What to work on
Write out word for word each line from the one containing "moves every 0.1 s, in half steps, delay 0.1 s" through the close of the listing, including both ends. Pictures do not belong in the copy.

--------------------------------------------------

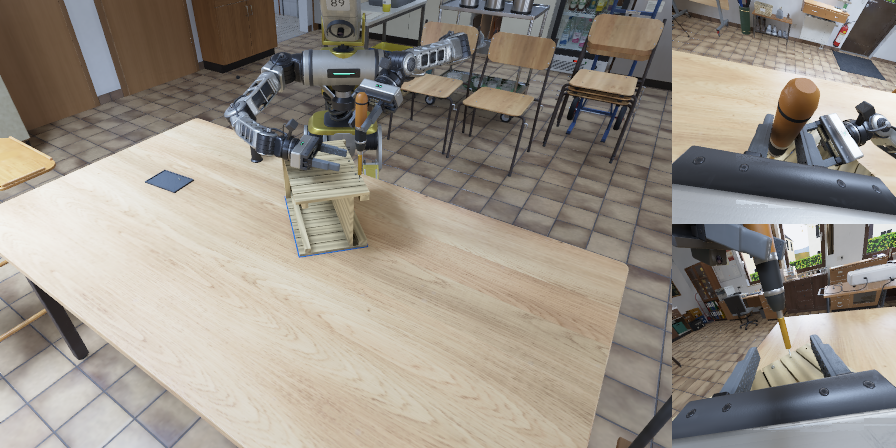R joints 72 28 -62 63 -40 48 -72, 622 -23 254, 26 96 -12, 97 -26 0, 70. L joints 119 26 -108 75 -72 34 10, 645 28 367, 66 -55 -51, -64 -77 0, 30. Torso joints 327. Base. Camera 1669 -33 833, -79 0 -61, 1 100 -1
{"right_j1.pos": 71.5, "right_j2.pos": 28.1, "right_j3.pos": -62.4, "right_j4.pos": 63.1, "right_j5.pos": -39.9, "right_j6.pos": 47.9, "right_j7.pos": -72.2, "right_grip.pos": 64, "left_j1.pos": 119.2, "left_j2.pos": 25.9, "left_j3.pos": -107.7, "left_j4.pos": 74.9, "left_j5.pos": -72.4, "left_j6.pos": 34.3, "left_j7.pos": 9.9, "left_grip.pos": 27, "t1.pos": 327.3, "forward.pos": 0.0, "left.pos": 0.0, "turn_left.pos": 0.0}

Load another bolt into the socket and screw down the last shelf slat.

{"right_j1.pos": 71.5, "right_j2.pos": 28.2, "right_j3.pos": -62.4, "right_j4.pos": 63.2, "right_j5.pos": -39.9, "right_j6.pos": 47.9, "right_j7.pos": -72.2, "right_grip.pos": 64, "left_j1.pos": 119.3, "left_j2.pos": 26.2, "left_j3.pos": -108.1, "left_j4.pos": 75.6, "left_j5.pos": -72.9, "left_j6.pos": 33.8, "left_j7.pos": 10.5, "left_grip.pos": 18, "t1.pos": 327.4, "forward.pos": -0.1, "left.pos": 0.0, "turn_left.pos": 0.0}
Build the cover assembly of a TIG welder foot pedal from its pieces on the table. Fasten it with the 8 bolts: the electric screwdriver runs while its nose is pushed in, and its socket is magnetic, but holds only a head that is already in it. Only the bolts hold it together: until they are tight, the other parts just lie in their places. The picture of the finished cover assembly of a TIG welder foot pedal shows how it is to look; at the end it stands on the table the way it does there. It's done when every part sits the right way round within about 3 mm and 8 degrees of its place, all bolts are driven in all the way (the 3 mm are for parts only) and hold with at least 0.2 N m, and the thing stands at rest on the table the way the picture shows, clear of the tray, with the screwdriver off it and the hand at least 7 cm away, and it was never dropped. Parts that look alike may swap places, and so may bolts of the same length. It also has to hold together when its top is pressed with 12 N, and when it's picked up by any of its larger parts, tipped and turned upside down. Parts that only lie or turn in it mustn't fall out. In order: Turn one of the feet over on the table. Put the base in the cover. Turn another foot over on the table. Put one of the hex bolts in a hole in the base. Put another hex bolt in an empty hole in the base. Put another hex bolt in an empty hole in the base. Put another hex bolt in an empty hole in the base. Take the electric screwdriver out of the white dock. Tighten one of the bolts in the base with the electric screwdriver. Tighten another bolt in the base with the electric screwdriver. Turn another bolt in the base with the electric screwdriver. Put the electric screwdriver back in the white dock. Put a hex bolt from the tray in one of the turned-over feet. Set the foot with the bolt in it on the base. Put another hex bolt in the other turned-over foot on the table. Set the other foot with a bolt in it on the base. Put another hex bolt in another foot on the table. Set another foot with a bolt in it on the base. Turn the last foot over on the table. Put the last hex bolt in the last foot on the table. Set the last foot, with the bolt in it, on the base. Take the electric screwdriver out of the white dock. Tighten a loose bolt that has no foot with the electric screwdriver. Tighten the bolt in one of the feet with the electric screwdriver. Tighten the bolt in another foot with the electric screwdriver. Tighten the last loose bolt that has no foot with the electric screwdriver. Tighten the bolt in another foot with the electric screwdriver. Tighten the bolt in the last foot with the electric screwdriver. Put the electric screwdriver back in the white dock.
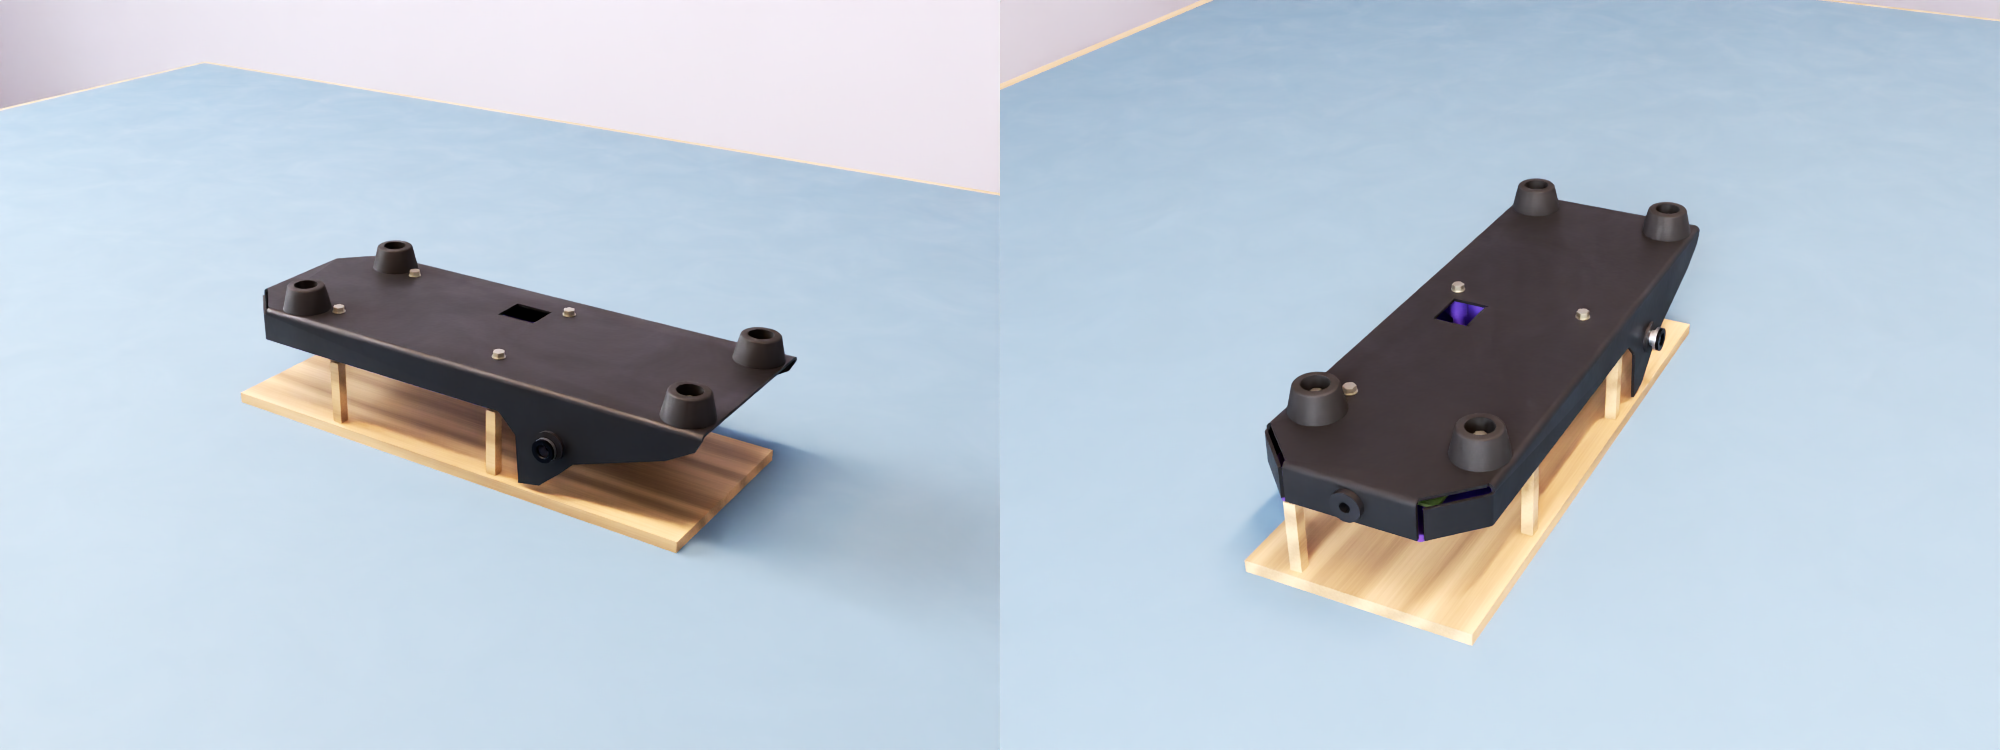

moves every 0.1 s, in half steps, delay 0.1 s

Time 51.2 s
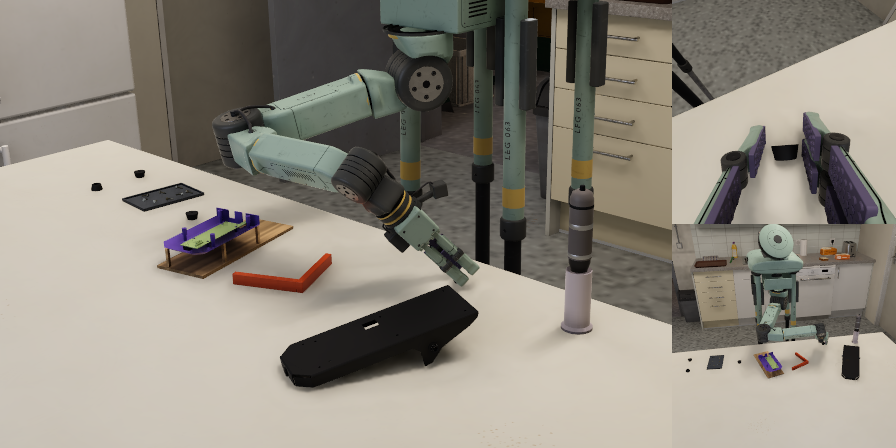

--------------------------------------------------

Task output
moves every 0.1 s, in half steps, delay 0.1 s

Time 51.2 s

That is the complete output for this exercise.